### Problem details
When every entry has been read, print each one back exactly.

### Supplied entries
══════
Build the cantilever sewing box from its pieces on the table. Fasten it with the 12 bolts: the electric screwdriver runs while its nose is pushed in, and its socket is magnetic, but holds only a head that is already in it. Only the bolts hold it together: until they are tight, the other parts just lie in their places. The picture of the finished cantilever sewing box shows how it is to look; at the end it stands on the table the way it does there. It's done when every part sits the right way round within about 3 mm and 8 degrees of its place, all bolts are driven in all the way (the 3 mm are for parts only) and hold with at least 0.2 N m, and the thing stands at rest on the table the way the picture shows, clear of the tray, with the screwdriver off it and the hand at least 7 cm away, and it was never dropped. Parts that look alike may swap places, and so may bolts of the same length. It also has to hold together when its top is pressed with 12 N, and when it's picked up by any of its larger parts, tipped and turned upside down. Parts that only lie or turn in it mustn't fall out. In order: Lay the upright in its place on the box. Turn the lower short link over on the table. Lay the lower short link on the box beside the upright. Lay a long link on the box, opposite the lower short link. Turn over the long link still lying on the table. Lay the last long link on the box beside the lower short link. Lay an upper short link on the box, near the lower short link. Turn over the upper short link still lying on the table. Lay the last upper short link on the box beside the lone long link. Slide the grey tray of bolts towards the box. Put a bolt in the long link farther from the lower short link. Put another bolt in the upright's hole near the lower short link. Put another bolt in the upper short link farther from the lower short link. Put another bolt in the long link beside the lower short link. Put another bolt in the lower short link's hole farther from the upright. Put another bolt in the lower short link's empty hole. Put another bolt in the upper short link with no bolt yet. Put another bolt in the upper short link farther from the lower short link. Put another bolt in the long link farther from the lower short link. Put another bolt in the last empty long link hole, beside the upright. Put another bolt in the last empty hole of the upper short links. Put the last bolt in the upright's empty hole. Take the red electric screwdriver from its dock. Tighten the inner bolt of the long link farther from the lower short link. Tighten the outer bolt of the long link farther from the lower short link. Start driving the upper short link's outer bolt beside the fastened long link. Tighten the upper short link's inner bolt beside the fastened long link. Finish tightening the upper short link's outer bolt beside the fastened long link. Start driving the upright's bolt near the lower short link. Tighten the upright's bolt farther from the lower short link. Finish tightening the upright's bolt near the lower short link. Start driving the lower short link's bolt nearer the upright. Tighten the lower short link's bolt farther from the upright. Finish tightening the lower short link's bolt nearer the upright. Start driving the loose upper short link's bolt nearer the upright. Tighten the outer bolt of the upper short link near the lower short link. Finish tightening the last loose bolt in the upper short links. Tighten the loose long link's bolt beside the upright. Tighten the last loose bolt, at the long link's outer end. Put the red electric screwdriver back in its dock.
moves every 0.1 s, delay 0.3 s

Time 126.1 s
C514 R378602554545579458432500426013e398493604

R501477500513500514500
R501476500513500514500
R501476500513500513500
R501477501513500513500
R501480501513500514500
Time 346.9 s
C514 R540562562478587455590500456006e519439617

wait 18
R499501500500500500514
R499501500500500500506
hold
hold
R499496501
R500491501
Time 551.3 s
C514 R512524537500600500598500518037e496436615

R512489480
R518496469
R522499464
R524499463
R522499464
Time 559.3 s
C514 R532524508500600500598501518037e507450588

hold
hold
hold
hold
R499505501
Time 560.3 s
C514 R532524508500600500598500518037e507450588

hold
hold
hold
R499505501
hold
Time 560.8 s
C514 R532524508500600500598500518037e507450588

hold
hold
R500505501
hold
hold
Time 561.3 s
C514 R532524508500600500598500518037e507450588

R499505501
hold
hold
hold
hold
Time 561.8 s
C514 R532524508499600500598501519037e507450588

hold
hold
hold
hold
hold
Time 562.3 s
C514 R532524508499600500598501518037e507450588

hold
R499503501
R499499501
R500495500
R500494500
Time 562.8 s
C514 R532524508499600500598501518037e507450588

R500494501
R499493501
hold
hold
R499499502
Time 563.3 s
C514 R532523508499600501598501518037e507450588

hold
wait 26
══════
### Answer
Build the cantilever sewing box from its pieces on the table. Fasten it with the 12 bolts: the electric screwdriver runs while its nose is pushed in, and its socket is magnetic, but holds only a head that is already in it. Only the bolts hold it together: until they are tight, the other parts just lie in their places. The picture of the finished cantilever sewing box shows how it is to look; at the end it stands on the table the way it does there. It's done when every part sits the right way round within about 3 mm and 8 degrees of its place, all bolts are driven in all the way (the 3 mm are for parts only) and hold with at least 0.2 N m, and the thing stands at rest on the table the way the picture shows, clear of the tray, with the screwdriver off it and the hand at least 7 cm away, and it was never dropped. Parts that look alike may swap places, and so may bolts of the same length. It also has to hold together when its top is pressed with 12 N, and when it's picked up by any of its larger parts, tipped and turned upside down. Parts that only lie or turn in it mustn't fall out. In order: Lay the upright in its place on the box. Turn the lower short link over on the table. Lay the lower short link on the box beside the upright. Lay a long link on the box, opposite the lower short link. Turn over the long link still lying on the table. Lay the last long link on the box beside the lower short link. Lay an upper short link on the box, near the lower short link. Turn over the upper short link still lying on the table. Lay the last upper short link on the box beside the lone long link. Slide the grey tray of bolts towards the box. Put a bolt in the long link farther from the lower short link. Put another bolt in the upright's hole near the lower short link. Put another bolt in the upper short link farther from the lower short link. Put another bolt in the long link beside the lower short link. Put another bolt in the lower short link's hole farther from the upright. Put another bolt in the lower short link's empty hole. Put another bolt in the upper short link with no bolt yet. Put another bolt in the upper short link farther from the lower short link. Put another bolt in the long link farther from the lower short link. Put another bolt in the last empty long link hole, beside the upright. Put another bolt in the last empty hole of the upper short links. Put the last bolt in the upright's empty hole. Take the red electric screwdriver from its dock. Tighten the inner bolt of the long link farther from the lower short link. Tighten the outer bolt of the long link farther from the lower short link. Start driving the upper short link's outer bolt beside the fastened long link. Tighten the upper short link's inner bolt beside the fastened long link. Finish tightening the upper short link's outer bolt beside the fastened long link. Start driving the upright's bolt near the lower short link. Tighten the upright's bolt farther from the lower short link. Finish tightening the upright's bolt near the lower short link. Start driving the lower short link's bolt nearer the upright. Tighten the lower short link's bolt farther from the upright. Finish tightening the lower short link's bolt nearer the upright. Start driving the loose upper short link's bolt nearer the upright. Tighten the outer bolt of the upper short link near the lower short link. Finish tightening the last loose bolt in the upper short links. Tighten the loose long link's bolt beside the upright. Tighten the last loose bolt, at the long link's outer end. Put the red electric screwdriver back in its dock.
moves every 0.1 s, delay 0.3 s

Time 126.1 s
C514 R378602554545579458432500426013e398493604

R501477500513500514500
R501476500513500514500
R501476500513500513500
R501477501513500513500
R501480501513500514500
Time 346.9 s
C514 R540562562478587455590500456006e519439617

wait 18
R499501500500500500514
R499501500500500500506
hold
hold
R499496501
R500491501
Time 551.3 s
C514 R512524537500600500598500518037e496436615

R512489480
R518496469
R522499464
R524499463
R522499464
Time 559.3 s
C514 R532524508500600500598501518037e507450588

hold
hold
hold
hold
R499505501
Time 560.3 s
C514 R532524508500600500598500518037e507450588

hold
hold
hold
R499505501
hold
Time 560.8 s
C514 R532524508500600500598500518037e507450588

hold
hold
R500505501
hold
hold
Time 561.3 s
C514 R532524508500600500598500518037e507450588

R499505501
hold
hold
hold
hold
Time 561.8 s
C514 R532524508499600500598501519037e507450588

hold
hold
hold
hold
hold
Time 562.3 s
C514 R532524508499600500598501518037e507450588

hold
R499503501
R499499501
R500495500
R500494500
Time 562.8 s
C514 R532524508499600500598501518037e507450588

R500494501
R499493501
hold
hold
R499499502
Time 563.3 s
C514 R532523508499600501598501518037e507450588

hold
wait 26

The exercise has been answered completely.